You can delete the elements of an array:

a = ['one', 'two'];
delete a[0];

// a is now [undefined, 'two'];

alternatively, set a[0] explicitly to undefined .

Note that an arrays .length parameter is automatically maintained by the system. If you intentionally set it to a higher number, you'll just get a whole load of undefined values for the missing keys:

a.length = 10;
// a is now [undefined, 'two', undefined x 8]

If these semantics are not acceptable to you, then you should consider using an Object instead. This will preserve your keys, and perhaps be more efficient, but you lose the .length property.

Answer 2

couldn't you just explicitly set the value to undefined or null or an empty string. What are you trying to achieve?

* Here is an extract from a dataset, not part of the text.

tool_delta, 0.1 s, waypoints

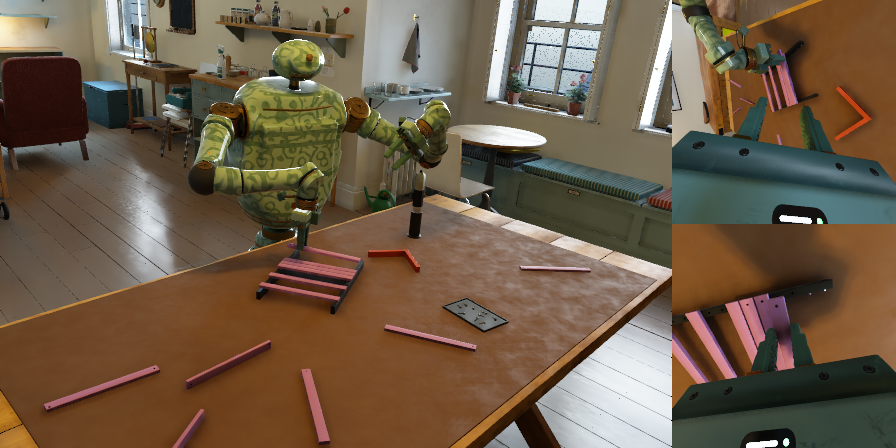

var arr = ['aaaa','bbb','ccc','ddd'];
    arr[0]= undefined;
    //or
    arr[0]= null;
    ///or
    arr[0]= "";
    arr.length; <--- 4

Answer 3

Update 2018-09-07

This answer isn't very good, in my opinion. I provided an answer on How do I remove a property from a JavaScript Object that has received much more attention from me over the years and covers this case and goes into much more detail.

The point is, you should be using Array.prototype.splice and Array.prototype.slice .

array.splice(start, n) returns a subset of array from index start with n sequential elements, and removes this subset from the original array, creating a new array in the process.

let array = [1,2,3,4,5,6];
array.splice(2,3); // [3,4,5]
array; // [1,2,6]

array.slice(start, end) returns a subset of array from index start to index end without mutating the original. The behavior is a little different from splice , which is why I prefer to call it as array.slice(start, start + n) .

let array = [1,2,3,4,5,6];
array.slice(2, 2 + 3); // [3,4,5]
array; // [1,2,3,4,5,6]

Of course you could set the index to a sentinel value like null or "" , but if you are wanting the array to stay in the same order after a deletion, perhaps you should change your approach--why does "valuetwo" have to be at index 1? What useful information is even being held in this data structure if the contents are always the same as the keys needed to access them?

---

The original answer is below. And if I am going to keep the original text, perhaps I should elaborate on why it's bad advice.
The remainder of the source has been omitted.